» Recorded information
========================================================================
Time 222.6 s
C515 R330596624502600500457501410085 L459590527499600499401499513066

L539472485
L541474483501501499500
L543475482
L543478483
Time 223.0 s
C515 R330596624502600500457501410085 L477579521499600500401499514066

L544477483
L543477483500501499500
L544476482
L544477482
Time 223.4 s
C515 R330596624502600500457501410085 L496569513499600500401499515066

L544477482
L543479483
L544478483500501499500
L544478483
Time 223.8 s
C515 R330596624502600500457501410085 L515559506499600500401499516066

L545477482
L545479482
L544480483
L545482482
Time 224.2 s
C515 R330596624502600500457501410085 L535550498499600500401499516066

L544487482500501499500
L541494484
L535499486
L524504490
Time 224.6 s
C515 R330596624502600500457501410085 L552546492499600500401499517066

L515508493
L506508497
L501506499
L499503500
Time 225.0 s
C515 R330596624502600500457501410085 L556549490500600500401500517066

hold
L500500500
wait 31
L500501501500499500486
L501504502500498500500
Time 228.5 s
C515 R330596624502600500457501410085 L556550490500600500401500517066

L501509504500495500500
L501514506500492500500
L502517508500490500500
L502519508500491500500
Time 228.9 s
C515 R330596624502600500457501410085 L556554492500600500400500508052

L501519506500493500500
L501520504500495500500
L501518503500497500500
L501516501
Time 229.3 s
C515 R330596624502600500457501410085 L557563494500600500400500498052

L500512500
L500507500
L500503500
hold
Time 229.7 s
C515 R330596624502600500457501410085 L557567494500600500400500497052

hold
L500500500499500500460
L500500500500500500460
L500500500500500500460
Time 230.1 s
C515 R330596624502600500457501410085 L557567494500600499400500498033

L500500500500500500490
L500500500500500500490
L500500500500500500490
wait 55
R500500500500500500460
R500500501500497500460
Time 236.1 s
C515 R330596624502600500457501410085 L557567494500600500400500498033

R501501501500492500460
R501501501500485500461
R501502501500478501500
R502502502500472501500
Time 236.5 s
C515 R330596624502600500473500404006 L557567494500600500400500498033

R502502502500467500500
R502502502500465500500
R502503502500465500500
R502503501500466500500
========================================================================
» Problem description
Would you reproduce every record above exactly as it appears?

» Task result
Time 222.6 s
C515 R330596624502600500457501410085 L459590527499600499401499513066

L539472485
L541474483501501499500
L543475482
L543478483
Time 223.0 s
C515 R330596624502600500457501410085 L477579521499600500401499514066

L544477483
L543477483500501499500
L544476482
L544477482
Time 223.4 s
C515 R330596624502600500457501410085 L496569513499600500401499515066

L544477482
L543479483
L544478483500501499500
L544478483
Time 223.8 s
C515 R330596624502600500457501410085 L515559506499600500401499516066

L545477482
L545479482
L544480483
L545482482
Time 224.2 s
C515 R330596624502600500457501410085 L535550498499600500401499516066

L544487482500501499500
L541494484
L535499486
L524504490
Time 224.6 s
C515 R330596624502600500457501410085 L552546492499600500401499517066

L515508493
L506508497
L501506499
L499503500
Time 225.0 s
C515 R330596624502600500457501410085 L556549490500600500401500517066

hold
L500500500
wait 31
L500501501500499500486
L501504502500498500500
Time 228.5 s
C515 R330596624502600500457501410085 L556550490500600500401500517066

L501509504500495500500
L501514506500492500500
L502517508500490500500
L502519508500491500500
Time 228.9 s
C515 R330596624502600500457501410085 L556554492500600500400500508052

L501519506500493500500
L501520504500495500500
L501518503500497500500
L501516501
Time 229.3 s
C515 R330596624502600500457501410085 L557563494500600500400500498052

L500512500
L500507500
L500503500
hold
Time 229.7 s
C515 R330596624502600500457501410085 L557567494500600500400500497052

hold
L500500500499500500460
L500500500500500500460
L500500500500500500460
Time 230.1 s
C515 R330596624502600500457501410085 L557567494500600499400500498033

L500500500500500500490
L500500500500500500490
L500500500500500500490
wait 55
R500500500500500500460
R500500501500497500460
Time 236.1 s
C515 R330596624502600500457501410085 L557567494500600500400500498033

R501501501500492500460
R501501501500485500461
R501502501500478501500
R502502502500472501500
Time 236.5 s
C515 R330596624502600500473500404006 L557567494500600500400500498033

R502502502500467500500
R502502502500465500500
R502503502500465500500
R502503501500466500500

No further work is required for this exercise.